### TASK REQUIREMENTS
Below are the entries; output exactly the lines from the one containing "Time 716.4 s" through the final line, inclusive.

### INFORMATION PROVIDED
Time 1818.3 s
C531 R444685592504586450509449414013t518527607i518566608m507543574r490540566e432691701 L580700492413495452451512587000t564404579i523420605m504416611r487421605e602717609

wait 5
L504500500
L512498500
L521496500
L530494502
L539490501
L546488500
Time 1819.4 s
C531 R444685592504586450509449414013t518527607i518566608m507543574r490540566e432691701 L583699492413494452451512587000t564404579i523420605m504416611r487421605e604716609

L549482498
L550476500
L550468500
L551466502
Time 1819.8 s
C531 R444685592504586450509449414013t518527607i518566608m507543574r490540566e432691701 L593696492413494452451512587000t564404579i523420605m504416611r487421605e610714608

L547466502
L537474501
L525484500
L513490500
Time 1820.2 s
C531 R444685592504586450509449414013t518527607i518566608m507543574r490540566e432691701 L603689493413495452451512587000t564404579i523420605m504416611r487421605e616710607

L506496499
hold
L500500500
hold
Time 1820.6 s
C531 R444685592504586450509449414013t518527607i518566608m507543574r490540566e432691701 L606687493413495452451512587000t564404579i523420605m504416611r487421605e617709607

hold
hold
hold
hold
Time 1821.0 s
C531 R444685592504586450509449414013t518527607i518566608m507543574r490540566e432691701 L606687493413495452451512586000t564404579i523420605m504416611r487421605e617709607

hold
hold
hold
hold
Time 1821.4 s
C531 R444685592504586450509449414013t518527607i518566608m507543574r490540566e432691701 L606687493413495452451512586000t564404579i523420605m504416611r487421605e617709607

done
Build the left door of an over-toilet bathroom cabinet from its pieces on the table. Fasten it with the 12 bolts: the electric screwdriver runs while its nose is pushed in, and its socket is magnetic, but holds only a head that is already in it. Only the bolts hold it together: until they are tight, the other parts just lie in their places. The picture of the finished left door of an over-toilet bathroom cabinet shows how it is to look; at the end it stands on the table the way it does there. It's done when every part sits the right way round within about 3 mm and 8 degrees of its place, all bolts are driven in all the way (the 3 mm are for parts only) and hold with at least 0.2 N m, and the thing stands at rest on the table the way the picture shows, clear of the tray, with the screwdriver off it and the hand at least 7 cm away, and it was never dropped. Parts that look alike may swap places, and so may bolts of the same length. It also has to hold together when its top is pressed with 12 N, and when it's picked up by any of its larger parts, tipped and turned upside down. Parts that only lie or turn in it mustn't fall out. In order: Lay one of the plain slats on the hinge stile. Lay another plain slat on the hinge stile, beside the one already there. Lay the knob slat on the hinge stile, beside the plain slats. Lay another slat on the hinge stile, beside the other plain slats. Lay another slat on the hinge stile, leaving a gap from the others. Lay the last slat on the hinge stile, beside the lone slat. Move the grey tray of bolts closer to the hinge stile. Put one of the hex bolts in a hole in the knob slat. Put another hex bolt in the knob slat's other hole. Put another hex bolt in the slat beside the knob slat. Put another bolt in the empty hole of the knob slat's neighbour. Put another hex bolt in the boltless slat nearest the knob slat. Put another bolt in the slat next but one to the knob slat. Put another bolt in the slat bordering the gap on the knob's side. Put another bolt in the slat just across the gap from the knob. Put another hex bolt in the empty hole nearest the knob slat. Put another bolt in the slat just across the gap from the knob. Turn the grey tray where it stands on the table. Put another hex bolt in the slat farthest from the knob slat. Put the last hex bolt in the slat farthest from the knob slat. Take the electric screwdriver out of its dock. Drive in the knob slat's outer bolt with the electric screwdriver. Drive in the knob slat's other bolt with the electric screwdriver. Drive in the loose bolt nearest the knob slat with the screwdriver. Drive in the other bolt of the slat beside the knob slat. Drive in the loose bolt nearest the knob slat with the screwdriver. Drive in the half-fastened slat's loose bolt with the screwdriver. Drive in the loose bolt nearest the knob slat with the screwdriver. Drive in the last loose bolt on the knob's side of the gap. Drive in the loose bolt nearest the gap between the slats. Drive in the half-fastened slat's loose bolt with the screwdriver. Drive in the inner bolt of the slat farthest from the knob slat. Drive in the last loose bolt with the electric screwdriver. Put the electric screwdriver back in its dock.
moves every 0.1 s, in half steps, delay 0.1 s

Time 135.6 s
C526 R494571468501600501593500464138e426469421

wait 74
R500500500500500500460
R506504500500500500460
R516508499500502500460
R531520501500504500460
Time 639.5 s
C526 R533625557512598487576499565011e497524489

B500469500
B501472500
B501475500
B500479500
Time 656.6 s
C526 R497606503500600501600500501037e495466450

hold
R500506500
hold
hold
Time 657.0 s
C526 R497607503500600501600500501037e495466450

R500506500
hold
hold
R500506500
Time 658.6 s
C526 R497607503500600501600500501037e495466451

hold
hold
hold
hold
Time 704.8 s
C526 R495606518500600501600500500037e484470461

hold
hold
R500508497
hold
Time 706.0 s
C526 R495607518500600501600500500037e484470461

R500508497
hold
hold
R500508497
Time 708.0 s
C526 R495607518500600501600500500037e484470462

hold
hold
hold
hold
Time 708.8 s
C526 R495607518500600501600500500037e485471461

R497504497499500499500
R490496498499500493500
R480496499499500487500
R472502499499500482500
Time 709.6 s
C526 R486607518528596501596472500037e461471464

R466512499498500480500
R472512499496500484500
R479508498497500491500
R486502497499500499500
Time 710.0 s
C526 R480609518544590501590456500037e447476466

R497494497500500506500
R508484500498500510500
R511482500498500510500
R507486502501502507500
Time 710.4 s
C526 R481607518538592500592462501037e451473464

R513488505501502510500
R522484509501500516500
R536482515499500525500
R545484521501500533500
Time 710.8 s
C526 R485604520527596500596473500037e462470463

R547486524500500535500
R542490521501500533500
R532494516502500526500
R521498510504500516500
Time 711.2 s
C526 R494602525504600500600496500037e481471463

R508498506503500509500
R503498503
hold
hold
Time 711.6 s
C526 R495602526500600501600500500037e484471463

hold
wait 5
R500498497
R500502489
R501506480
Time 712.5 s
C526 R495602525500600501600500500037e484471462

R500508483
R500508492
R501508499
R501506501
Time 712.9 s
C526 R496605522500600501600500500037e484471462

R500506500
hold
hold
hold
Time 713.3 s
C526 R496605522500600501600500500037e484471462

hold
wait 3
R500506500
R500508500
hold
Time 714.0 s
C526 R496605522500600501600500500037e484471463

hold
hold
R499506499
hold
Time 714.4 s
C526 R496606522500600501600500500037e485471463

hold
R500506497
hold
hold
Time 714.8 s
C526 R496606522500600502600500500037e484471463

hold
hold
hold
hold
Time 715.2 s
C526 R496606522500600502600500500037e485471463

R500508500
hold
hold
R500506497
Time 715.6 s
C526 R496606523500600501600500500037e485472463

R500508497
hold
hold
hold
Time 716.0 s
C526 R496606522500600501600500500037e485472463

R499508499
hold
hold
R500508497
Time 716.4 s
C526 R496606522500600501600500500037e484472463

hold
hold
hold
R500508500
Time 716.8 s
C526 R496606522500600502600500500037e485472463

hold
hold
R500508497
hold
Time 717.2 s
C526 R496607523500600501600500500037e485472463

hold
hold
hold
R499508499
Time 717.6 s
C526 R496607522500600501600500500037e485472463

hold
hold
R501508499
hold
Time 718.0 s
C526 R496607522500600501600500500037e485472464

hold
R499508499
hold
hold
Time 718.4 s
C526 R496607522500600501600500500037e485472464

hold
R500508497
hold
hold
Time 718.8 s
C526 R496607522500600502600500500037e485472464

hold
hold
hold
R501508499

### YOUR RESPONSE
Time 716.4 s
C526 R496606522500600501600500500037e484472463

hold
hold
hold
R500508500
Time 716.8 s
C526 R496606522500600502600500500037e485472463

hold
hold
R500508497
hold
Time 717.2 s
C526 R496607523500600501600500500037e485472463

hold
hold
hold
R499508499
Time 717.6 s
C526 R496607522500600501600500500037e485472463

hold
hold
R501508499
hold
Time 718.0 s
C526 R496607522500600501600500500037e485472464

hold
R499508499
hold
hold
Time 718.4 s
C526 R496607522500600501600500500037e485472464

hold
R500508497
hold
hold
Time 718.8 s
C526 R496607522500600502600500500037e485472464

hold
hold
hold
R501508499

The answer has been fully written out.